Business

Maria Cornejo on Zero and Designing Things Her Way


At first, Sept. 11 seemed like the worst thing that could happen, but it turned out to be just the beginning.

“There were lots of hard moments,” Ms. Woroniecka said. “Obviously 2008. Barneys going bankrupt — that was 25 percent of our wholesale revenue. Covid was a big one.”

It wasn’t only Covid, either: Just before the pandemic, she and Mr. Borthwick, who had photographed all the Zero collections and worked out of their brownstone, separated after more than three decades together. Then, in short order, Ms. Cornejo moved, got Covid and then got breast cancer. (It was caught early, and she is now cancer free.) “Stuff happens all the time,” she said, “but this time all the stuff happened at once.”

When the pandemic hit, she said, “I thought ‘OK, we’re going out of business.’” Then she herself got the virus. “I was on my own,” she said. “New York was really scary, and you could hear the ambulances day and night.” She decided to stay home and nurse herself. “I’d rather be in my own bed than somewhere where people are panicking,” she said. “It was quite liberating to lose that fear.”

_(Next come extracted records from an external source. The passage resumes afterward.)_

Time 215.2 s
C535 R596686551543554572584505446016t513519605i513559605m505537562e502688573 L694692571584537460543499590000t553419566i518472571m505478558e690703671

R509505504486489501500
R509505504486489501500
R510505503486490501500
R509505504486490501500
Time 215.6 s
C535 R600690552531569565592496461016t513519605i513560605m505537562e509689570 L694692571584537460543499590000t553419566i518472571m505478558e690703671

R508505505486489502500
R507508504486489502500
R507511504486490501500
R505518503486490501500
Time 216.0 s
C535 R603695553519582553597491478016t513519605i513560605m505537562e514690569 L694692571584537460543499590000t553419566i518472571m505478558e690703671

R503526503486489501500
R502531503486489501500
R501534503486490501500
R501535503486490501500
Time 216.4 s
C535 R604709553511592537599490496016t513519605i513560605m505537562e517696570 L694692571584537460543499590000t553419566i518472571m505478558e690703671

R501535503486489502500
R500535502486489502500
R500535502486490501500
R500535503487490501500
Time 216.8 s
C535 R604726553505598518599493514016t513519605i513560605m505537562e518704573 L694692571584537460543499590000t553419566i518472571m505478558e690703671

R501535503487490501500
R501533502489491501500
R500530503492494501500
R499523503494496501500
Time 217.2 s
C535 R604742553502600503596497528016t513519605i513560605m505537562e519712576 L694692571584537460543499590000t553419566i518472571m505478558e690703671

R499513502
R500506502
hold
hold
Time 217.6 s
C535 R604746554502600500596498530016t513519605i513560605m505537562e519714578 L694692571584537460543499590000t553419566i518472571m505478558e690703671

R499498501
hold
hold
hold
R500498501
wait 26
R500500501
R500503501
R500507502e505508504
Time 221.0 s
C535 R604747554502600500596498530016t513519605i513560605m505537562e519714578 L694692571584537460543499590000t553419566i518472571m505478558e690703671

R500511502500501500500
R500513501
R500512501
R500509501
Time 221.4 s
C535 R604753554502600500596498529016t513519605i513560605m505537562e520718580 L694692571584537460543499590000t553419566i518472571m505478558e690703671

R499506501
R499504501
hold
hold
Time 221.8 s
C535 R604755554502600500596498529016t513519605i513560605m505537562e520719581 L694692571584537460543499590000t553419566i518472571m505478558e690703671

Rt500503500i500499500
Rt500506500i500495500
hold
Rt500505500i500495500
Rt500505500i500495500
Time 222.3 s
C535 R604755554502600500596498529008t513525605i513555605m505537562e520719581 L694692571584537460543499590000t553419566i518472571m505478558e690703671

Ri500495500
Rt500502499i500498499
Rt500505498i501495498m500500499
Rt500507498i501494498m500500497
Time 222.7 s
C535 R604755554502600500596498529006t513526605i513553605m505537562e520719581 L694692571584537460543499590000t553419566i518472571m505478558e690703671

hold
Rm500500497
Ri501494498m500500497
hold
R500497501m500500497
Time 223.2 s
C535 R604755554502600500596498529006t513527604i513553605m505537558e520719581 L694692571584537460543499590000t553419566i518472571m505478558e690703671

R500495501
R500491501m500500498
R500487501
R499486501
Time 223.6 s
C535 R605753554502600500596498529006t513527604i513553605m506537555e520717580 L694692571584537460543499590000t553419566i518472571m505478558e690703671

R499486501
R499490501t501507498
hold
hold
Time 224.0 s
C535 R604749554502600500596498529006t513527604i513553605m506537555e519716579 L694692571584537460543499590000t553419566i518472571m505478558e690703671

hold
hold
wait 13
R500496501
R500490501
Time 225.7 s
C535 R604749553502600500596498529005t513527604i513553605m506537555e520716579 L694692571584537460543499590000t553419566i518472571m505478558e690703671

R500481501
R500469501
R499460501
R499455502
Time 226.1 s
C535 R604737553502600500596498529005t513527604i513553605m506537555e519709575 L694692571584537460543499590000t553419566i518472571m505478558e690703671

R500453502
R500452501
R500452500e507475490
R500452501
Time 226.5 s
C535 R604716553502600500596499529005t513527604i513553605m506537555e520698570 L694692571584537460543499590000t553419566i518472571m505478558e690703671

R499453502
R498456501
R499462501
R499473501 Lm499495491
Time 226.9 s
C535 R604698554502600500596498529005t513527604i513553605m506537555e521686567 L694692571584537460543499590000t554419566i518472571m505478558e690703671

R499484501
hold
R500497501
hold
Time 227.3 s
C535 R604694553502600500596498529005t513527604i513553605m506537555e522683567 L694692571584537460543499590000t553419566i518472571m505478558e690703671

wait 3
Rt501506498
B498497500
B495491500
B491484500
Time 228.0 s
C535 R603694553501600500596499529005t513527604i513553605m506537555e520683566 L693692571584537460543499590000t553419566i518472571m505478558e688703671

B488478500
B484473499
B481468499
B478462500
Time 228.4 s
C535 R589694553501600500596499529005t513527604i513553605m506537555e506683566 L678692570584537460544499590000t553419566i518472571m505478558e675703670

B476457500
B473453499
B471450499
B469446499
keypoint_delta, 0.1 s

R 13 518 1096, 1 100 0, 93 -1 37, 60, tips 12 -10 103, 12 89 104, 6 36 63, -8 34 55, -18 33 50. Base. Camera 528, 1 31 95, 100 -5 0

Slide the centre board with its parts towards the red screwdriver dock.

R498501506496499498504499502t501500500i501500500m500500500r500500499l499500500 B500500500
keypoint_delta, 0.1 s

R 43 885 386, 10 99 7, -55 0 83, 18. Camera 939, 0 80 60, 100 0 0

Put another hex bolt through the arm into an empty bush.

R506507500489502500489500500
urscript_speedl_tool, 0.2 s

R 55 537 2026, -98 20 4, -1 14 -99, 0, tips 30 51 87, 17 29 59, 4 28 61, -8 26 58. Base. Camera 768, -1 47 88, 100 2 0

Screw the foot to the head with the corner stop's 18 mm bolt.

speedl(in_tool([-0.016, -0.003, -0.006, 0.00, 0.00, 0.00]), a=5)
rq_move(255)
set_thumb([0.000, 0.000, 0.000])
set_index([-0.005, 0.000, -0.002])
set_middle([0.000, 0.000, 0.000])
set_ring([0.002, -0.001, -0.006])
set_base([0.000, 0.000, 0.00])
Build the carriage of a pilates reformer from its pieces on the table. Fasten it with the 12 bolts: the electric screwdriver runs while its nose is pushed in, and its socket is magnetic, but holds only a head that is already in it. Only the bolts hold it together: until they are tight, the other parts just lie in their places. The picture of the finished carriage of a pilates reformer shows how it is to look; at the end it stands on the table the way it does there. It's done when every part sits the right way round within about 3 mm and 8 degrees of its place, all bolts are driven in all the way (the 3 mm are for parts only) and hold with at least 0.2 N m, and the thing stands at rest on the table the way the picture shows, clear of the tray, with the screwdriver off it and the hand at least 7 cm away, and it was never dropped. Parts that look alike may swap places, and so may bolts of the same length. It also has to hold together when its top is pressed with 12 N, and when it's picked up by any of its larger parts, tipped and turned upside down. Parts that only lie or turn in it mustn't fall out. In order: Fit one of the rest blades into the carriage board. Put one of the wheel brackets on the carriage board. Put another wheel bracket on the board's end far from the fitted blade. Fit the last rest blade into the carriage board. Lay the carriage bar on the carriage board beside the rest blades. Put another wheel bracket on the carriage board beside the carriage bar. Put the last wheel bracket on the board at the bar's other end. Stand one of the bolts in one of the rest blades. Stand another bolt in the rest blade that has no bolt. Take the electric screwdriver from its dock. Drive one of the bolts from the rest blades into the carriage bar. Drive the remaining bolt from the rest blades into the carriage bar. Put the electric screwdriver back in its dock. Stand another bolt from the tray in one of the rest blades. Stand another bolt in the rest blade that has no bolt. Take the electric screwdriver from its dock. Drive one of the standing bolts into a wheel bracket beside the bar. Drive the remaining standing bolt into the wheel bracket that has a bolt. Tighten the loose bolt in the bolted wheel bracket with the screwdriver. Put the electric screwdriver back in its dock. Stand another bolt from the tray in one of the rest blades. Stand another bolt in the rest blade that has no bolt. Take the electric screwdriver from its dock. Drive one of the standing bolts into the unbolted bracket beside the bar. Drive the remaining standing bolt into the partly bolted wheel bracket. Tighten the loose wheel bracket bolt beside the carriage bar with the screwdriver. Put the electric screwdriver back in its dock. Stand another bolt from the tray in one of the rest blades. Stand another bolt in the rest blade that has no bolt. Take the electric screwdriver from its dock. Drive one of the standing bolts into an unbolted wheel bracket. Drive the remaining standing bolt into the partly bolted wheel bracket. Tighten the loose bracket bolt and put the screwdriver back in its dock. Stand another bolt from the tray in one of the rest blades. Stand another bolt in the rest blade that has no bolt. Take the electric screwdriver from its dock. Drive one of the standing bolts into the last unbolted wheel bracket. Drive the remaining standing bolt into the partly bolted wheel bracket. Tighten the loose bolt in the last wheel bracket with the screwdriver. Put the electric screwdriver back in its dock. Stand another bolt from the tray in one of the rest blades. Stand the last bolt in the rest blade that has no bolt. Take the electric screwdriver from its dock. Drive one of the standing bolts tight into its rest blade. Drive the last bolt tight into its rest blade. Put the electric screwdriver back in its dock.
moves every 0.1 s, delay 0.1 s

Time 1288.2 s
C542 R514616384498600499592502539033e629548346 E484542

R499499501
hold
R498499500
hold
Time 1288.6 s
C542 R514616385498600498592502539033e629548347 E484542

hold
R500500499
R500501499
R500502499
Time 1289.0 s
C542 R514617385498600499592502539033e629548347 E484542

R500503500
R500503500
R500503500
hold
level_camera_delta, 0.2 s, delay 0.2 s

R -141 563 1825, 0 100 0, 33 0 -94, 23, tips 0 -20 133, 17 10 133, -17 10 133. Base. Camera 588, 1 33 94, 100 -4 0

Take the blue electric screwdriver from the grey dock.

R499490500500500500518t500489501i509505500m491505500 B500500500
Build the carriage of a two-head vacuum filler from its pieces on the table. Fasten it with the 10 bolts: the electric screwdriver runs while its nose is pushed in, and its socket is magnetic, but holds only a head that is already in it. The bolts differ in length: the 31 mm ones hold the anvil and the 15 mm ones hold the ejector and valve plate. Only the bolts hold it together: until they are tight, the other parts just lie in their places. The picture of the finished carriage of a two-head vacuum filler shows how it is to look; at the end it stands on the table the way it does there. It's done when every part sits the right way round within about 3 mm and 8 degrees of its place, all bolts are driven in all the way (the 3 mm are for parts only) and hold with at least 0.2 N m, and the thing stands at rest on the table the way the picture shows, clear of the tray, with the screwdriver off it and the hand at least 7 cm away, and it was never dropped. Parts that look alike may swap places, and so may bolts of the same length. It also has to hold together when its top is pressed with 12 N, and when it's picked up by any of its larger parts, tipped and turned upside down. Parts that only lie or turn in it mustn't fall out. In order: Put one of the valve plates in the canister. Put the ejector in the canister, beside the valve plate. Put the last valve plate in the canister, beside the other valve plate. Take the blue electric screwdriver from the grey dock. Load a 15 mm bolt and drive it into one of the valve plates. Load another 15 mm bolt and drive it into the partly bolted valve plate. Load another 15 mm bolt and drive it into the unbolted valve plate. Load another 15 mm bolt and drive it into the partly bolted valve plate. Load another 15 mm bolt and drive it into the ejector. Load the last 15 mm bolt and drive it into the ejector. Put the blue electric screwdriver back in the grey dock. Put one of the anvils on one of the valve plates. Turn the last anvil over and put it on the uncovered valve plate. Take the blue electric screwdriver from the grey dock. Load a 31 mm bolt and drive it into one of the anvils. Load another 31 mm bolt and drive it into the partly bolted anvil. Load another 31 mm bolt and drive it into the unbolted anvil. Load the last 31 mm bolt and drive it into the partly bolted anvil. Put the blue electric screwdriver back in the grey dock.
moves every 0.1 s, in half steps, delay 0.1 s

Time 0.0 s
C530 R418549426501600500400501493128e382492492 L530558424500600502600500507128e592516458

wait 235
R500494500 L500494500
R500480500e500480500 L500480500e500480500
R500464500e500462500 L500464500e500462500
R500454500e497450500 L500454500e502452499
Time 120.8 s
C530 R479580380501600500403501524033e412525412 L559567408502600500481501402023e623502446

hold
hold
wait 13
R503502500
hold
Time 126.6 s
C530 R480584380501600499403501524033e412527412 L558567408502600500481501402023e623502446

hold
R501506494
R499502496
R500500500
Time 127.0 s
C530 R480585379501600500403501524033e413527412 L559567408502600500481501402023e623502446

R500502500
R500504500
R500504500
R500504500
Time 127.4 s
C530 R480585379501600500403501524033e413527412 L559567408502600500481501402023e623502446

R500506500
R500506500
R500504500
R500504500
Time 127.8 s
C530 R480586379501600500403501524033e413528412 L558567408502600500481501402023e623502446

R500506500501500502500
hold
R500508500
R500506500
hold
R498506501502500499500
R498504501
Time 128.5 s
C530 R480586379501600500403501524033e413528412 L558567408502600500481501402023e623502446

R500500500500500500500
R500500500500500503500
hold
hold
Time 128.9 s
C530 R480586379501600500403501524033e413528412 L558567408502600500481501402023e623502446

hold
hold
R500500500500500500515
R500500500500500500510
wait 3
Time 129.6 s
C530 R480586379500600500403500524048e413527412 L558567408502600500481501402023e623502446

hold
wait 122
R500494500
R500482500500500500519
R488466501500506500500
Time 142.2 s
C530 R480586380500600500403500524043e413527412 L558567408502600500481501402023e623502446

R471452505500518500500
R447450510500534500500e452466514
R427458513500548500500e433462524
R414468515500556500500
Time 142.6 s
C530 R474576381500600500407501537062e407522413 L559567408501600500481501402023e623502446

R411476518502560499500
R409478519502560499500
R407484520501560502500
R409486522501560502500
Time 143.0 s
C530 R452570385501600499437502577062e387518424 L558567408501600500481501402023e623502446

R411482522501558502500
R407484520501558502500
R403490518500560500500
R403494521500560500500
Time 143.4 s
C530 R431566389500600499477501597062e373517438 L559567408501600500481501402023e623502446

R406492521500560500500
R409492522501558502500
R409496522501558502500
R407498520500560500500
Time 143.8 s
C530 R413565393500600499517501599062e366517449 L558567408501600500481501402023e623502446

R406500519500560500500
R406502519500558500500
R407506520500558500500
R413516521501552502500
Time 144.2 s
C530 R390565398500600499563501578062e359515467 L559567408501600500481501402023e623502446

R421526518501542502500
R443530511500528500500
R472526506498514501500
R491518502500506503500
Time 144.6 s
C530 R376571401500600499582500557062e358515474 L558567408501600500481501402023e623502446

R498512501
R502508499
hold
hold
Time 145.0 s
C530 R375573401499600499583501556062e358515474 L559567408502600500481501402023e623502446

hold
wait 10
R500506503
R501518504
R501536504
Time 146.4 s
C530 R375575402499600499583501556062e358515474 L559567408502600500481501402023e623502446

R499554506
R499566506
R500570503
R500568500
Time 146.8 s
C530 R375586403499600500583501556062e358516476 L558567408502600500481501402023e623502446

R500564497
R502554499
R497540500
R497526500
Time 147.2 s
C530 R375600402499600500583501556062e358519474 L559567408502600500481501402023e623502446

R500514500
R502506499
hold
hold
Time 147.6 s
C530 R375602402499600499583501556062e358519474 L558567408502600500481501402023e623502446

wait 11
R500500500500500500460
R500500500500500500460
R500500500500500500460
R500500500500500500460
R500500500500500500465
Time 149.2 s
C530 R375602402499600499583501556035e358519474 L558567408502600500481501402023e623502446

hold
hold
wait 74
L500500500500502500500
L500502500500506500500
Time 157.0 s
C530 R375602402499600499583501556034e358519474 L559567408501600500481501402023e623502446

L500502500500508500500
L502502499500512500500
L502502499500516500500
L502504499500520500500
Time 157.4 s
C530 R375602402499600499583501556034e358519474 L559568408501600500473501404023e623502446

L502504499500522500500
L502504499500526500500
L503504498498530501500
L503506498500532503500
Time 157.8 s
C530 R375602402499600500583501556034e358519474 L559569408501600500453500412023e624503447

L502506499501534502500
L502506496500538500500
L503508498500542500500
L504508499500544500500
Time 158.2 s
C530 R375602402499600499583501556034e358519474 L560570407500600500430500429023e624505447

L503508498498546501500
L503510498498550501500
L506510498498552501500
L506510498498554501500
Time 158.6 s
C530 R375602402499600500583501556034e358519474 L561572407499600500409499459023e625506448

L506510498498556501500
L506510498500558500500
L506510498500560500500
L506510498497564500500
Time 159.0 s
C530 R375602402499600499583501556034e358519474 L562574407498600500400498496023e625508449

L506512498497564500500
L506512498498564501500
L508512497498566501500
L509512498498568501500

Through it all, she had her job. “When I was going through my divorce, my work was the one thing that kept me from falling apart,” she said. “I look at myself in the mirror now, and sometimes I don’t even recognize myself, but in my work I know who I am.”

(She and Mr. Borthwick recently collaborated for the first time since splitting up, on her 25th-anniversary book, which features her fan group as models — her son, Joey; Chloë Sevigny; Brooke Williams of the Resistance Revival Chorus; the 74-year-old photographer Francesca Sorrenti.)